The dead guy was Denny. He was a dealer and didn’t live there. He’d been trapped there when the Pierce Point gate went up and he couldn’t get back to Frederickson. Brittany and Ronnie didn’t know much about Denny.
The house belonged to “Frankie,” who was the guy that Wes was guarding. The woman in her underwear who Grant jabbed with his flash hider was “Josie.” She was Frankie’s girlfriend. The little girl was Crystal, Josie’s daughter. She was nine yea
rs old.
Brittany and Ronnie admitted to helping steal the things in the house. They dealt drugs, too, but that had pretty much stopped when the Collapse started. Supplies dried up and no one had gas to come out to Pierce Point and get product. They admitted to cooking meth in the house, which meant the house was contaminated with God knows what toxins.
Brittany started crying. She realized all the bad things she’d done. She was sorry. She wanted to get straight. No one said it, but they all knew that there was very little chance of her shaking off a meth addiction.
Ronnie was a loser; an idiot. He was still pretty aggressive. Even in the zip ties, he was talking shit and threatening the constables, but it was impossible to take him seriously. He was so pathetic. Besides, no one felt like beating a guy over stolen property. That wasn’t child rape.

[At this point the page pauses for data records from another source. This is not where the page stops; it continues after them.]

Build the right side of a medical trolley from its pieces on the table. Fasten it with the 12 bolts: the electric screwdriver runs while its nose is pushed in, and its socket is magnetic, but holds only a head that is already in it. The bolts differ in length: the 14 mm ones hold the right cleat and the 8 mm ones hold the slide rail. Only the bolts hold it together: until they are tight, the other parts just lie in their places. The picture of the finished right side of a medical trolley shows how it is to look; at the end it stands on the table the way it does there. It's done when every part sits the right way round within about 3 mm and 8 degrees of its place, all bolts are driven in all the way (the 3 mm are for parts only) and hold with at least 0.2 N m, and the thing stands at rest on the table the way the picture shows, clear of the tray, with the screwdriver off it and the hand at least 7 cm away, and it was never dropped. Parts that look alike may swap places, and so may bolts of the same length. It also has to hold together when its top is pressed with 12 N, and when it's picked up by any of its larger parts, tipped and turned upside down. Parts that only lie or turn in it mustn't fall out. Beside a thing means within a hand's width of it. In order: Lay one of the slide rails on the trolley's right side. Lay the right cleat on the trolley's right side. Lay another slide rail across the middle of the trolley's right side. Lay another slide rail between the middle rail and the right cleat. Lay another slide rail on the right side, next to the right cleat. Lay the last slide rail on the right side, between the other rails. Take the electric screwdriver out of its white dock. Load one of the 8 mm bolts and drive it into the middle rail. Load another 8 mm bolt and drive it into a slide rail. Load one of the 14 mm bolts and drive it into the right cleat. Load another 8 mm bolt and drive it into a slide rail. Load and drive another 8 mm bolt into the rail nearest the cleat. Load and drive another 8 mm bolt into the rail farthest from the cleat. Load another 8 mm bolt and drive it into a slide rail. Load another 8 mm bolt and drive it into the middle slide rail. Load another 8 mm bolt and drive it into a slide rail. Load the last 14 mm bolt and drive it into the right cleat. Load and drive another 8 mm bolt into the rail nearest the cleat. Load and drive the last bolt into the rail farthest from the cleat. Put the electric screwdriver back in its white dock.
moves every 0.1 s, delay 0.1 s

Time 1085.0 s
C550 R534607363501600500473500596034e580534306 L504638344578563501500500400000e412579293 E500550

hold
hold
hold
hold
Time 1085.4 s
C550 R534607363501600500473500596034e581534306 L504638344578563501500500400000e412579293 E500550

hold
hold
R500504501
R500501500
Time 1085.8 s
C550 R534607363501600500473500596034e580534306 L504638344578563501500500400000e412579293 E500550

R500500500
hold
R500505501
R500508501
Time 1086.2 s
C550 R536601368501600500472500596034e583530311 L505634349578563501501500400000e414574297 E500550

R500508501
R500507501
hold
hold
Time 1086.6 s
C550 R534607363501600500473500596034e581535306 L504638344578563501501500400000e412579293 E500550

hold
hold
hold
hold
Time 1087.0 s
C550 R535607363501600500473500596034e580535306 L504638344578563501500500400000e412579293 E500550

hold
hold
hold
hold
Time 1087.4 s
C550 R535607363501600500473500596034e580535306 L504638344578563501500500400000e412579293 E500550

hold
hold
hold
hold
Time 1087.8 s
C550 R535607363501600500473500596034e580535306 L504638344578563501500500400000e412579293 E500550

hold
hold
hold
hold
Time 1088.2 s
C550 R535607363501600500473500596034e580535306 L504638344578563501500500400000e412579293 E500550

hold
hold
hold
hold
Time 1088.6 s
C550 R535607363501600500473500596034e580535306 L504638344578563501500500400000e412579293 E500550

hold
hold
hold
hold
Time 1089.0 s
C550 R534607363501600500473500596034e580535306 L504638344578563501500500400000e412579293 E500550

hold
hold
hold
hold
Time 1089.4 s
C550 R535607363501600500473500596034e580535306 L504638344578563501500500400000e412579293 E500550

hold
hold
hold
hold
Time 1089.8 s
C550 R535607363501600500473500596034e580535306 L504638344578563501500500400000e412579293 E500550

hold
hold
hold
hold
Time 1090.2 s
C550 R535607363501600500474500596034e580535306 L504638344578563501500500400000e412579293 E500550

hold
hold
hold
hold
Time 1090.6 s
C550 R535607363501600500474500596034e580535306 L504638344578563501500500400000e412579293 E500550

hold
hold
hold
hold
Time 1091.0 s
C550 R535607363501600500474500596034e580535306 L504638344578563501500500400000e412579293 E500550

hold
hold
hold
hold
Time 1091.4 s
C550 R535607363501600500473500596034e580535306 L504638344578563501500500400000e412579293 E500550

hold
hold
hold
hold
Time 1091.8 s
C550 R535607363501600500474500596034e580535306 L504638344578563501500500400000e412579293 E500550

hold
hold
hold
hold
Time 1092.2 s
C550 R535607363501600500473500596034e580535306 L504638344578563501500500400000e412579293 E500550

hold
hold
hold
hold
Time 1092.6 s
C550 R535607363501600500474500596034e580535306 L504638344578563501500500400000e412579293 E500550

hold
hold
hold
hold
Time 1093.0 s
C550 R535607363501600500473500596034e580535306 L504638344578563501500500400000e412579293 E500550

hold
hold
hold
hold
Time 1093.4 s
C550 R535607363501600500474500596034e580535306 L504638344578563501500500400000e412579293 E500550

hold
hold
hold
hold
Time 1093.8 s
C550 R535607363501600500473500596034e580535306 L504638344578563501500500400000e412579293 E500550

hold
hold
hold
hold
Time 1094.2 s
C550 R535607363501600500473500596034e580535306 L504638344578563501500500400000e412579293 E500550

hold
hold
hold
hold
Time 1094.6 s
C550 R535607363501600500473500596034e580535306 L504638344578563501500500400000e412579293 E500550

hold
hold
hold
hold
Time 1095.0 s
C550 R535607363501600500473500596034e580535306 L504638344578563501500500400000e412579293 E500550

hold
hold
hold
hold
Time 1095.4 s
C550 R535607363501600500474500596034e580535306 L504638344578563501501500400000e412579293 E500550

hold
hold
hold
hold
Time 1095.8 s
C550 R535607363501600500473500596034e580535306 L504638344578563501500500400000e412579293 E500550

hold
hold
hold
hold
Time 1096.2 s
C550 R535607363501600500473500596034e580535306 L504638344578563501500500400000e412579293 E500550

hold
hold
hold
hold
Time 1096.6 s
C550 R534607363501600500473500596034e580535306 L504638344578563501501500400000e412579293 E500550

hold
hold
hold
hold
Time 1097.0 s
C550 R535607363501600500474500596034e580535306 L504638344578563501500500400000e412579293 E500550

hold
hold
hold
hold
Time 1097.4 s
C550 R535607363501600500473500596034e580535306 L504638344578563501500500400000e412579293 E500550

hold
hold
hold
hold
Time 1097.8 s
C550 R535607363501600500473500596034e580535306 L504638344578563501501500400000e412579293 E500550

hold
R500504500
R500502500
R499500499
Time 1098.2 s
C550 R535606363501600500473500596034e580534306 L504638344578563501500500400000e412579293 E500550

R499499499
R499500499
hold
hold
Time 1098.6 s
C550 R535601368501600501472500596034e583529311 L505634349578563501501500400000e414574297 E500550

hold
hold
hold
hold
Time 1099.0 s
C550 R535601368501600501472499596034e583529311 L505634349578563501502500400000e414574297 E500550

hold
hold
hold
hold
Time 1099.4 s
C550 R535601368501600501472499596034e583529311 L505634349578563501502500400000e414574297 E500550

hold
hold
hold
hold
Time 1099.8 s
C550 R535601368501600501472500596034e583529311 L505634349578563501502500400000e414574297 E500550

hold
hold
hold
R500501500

Rich asked Brittany and Ronnie, separately, if they ever hurt anyone or saw anyone else do so. They hadn’t hurt anyone themselves, they said, but they both described Frankie’s repeated rapes of Crystal. The descriptions were horrifying. They were the kinds of things that shouldn’t be repeated.
Brittany and Ronnie told of what they had personally seen Frankie do, not what they’d heard he’d done. This was important because their firsthand accounts of what they’d seen were admissible evidence. Stories of things they’d heard, but not seen, were merely hearsay. If Brittany and Ronnie testified, they would have more than enough evidence on Frankie for child rape. Then there were also Frankie’s own admissions, but the beatings might make those admissions inadmissible into evidence. However, they had enough to convict Frankie, even without the admissions.
Apparently, Josie was involved in some of the rapes. She was at least in the room when they happened, Brittany and Ronnie both said. Once Ronnie had come into Crystal’s bedroom and seen both Frankie and Josie…doing something to Crystal that should not be repeated. That eye witness account was plenty to also convict Josie of child rape.
By now, Josie was patched up and had a blanket on her, too. She admitted to stealing some of the things, but denied that Frankie was hurting Crystal. “Frankie wouldn’t do that. He loves me,” Josie said. Yadda, yadda, yadda. Pathetic; it was absolutely pathetic.